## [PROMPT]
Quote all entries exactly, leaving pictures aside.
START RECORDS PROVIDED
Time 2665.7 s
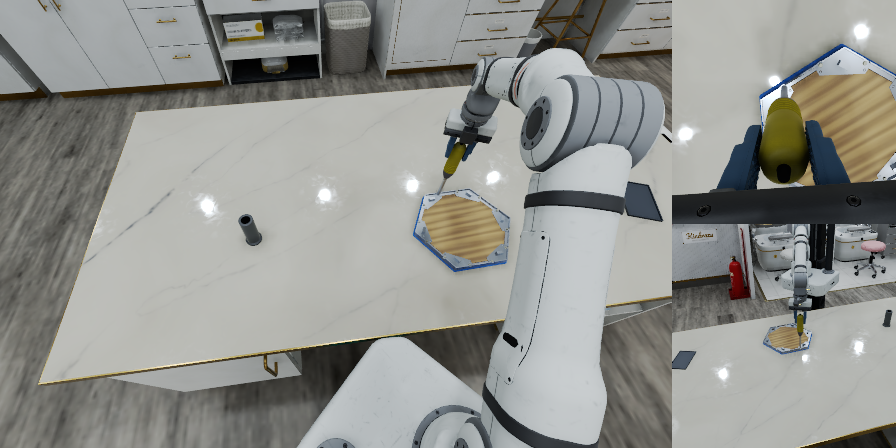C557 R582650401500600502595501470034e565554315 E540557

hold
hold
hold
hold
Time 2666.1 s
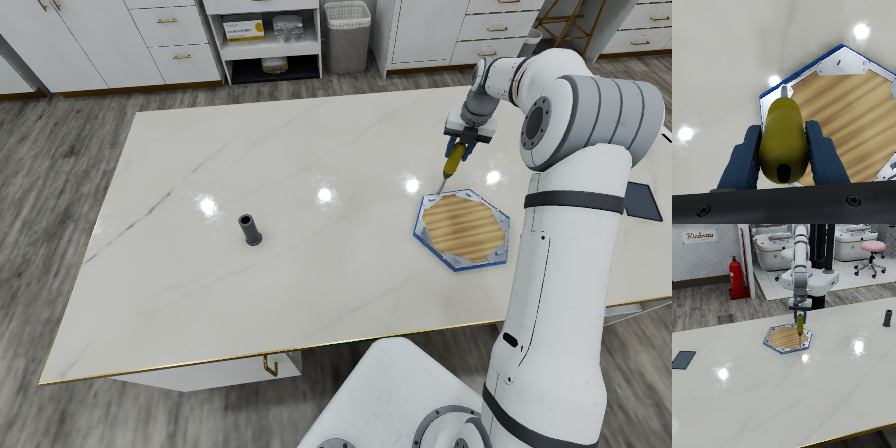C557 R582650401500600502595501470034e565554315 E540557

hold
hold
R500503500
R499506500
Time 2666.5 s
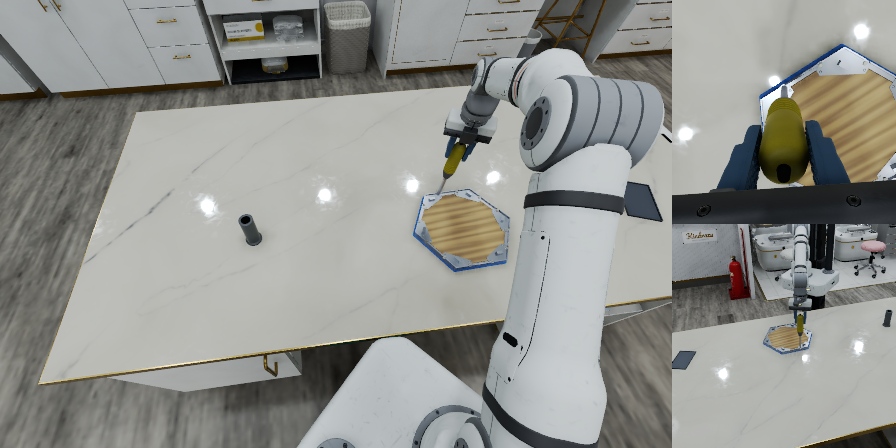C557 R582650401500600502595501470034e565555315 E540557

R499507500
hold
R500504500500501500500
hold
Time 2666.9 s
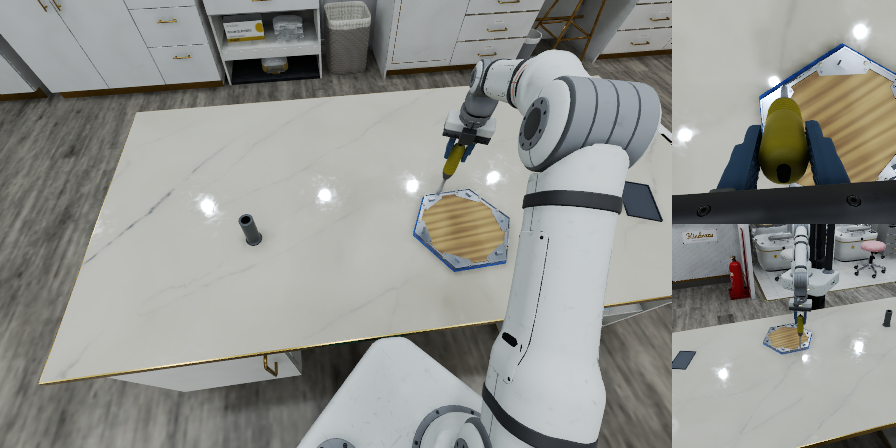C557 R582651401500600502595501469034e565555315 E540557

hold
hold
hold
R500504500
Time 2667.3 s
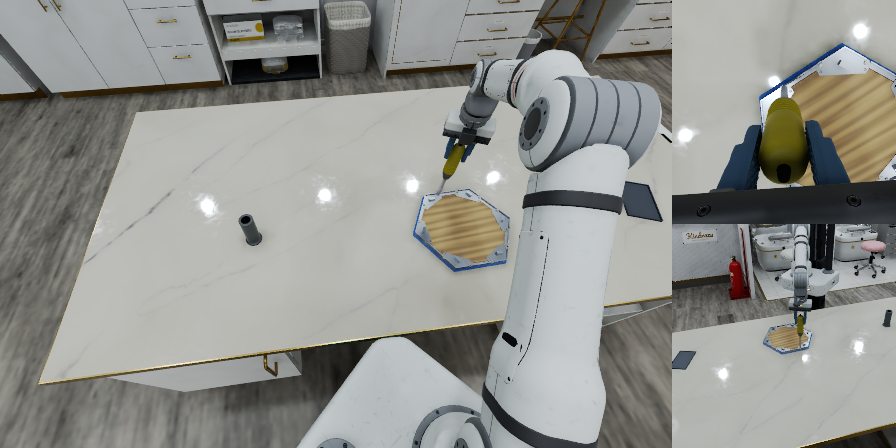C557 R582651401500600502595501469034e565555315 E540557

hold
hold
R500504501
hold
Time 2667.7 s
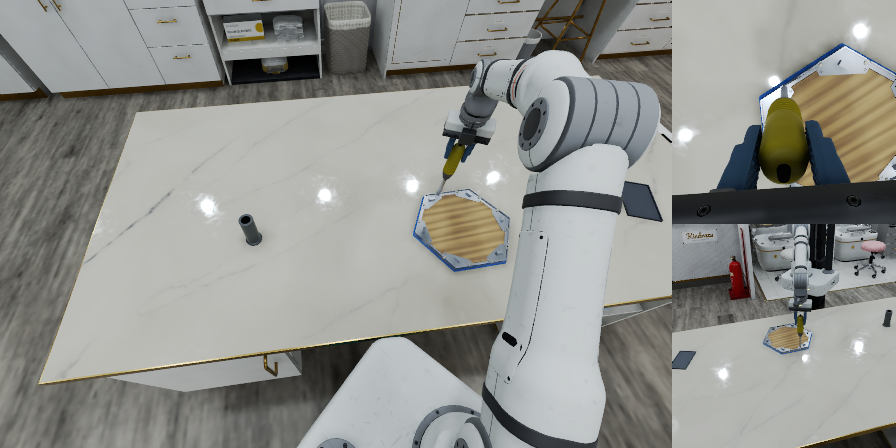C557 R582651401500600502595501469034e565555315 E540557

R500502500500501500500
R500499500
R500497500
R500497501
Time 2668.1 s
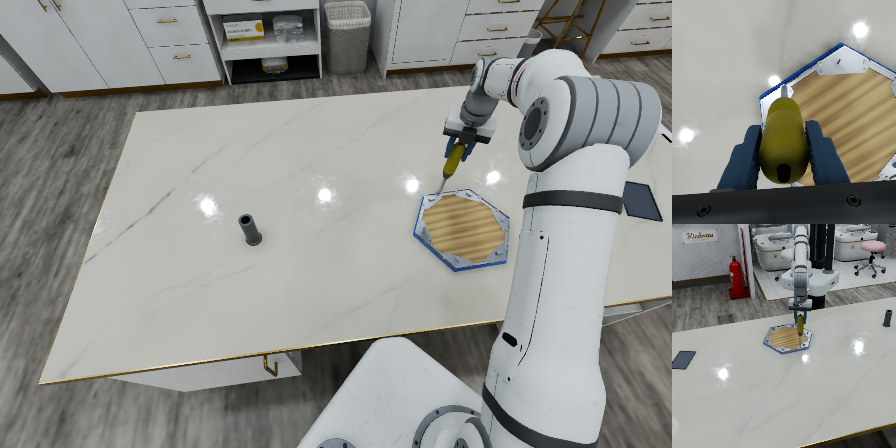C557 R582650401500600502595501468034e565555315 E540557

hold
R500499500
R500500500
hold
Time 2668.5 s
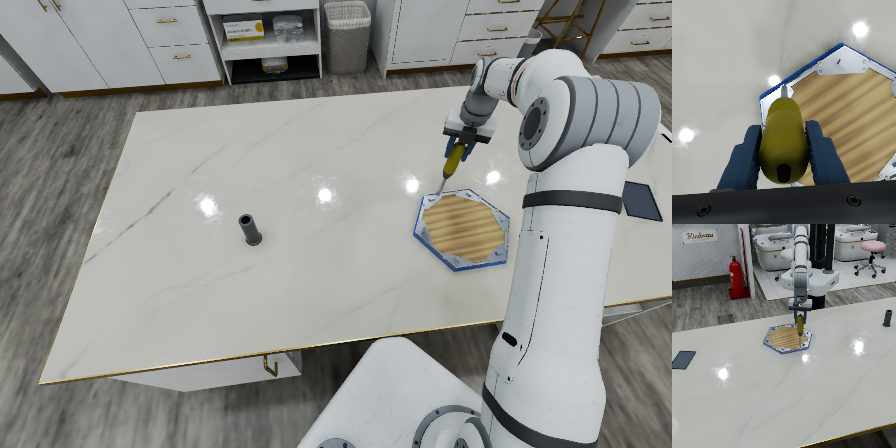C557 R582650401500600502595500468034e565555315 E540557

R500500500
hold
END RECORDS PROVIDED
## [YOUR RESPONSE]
Time 2665.7 s
C557 R582650401500600502595501470034e565554315 E540557

hold
hold
hold
hold
Time 2666.1 s
C557 R582650401500600502595501470034e565554315 E540557

hold
hold
R500503500
R499506500
Time 2666.5 s
C557 R582650401500600502595501470034e565555315 E540557

R499507500
hold
R500504500500501500500
hold
Time 2666.9 s
C557 R582651401500600502595501469034e565555315 E540557

hold
hold
hold
R500504500
Time 2667.3 s
C557 R582651401500600502595501469034e565555315 E540557

hold
hold
R500504501
hold
Time 2667.7 s
C557 R582651401500600502595501469034e565555315 E540557

R500502500500501500500
R500499500
R500497500
R500497501
Time 2668.1 s
C557 R582650401500600502595501468034e565555315 E540557

hold
R500499500
R500500500
hold
Time 2668.5 s
C557 R582650401500600502595500468034e565555315 E540557

R500500500
hold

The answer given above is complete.